Can you smell that? Love is in the nose

New studies show that our brains receive scent messages from our noses that help us fall for that special someone.

Birds do it. Fish and mice do it. And to some degree, humans do it, too.

They pick their sexual partners by body odor.

In humans and other animals, each person’s natural scent is an expression of the genes that make up his or her immune system. Scientists have found people tend to prefer body odors of others with profiles that are different — but not too different — from their own.

From an evolutionary perspective, it makes sense: offspring with a variety of genes have a wider defense against disease.

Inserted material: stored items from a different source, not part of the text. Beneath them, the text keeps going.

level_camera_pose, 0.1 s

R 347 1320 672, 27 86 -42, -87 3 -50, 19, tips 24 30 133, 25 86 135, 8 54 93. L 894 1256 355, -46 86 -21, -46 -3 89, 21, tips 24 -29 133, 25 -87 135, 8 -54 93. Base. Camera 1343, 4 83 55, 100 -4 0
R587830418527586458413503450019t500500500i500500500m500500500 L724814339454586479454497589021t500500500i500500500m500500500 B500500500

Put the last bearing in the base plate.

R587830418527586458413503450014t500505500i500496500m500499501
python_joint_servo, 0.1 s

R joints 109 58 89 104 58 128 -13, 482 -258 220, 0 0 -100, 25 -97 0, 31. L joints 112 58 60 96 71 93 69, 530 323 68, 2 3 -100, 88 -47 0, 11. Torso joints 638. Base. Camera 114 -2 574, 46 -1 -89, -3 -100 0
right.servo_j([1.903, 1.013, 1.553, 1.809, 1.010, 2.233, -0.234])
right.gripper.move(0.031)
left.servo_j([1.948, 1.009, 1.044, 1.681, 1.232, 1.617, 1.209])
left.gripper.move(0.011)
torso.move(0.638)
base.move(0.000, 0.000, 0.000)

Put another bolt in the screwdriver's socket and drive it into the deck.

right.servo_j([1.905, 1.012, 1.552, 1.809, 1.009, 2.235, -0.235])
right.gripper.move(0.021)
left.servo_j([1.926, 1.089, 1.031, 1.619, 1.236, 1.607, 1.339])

Scientists have puzzled over how humans can detect the subtle chemical signals when we lack the super sensitive noses of other animals, such as dogs. A new study by German researchers  shows that even without powerful noses, the problem-solving part of our brains receives these messages and registers the differences between our scent and that of others.  

Johan Lundstrom, a psychologist at Monell Chemical Senses Center in Philadelphia who was not involved in the study, said scientists have uncovered many fascinating ways that humans are affected by body odor.

Women are more sensitive and choosy when it comes to a potential partner’s odor. The scent of strangers can put one’s amygdala, the brain’s fear center, on alert to potential threats. One study that appeared in Nature found women are attracted to the familiar scent of their fathers. 

Lundstrom said that in his native Sweden, there’s a term that loosely translates to "ugly sexy" — the intense attraction one feels for another person that is unexplained on the surface.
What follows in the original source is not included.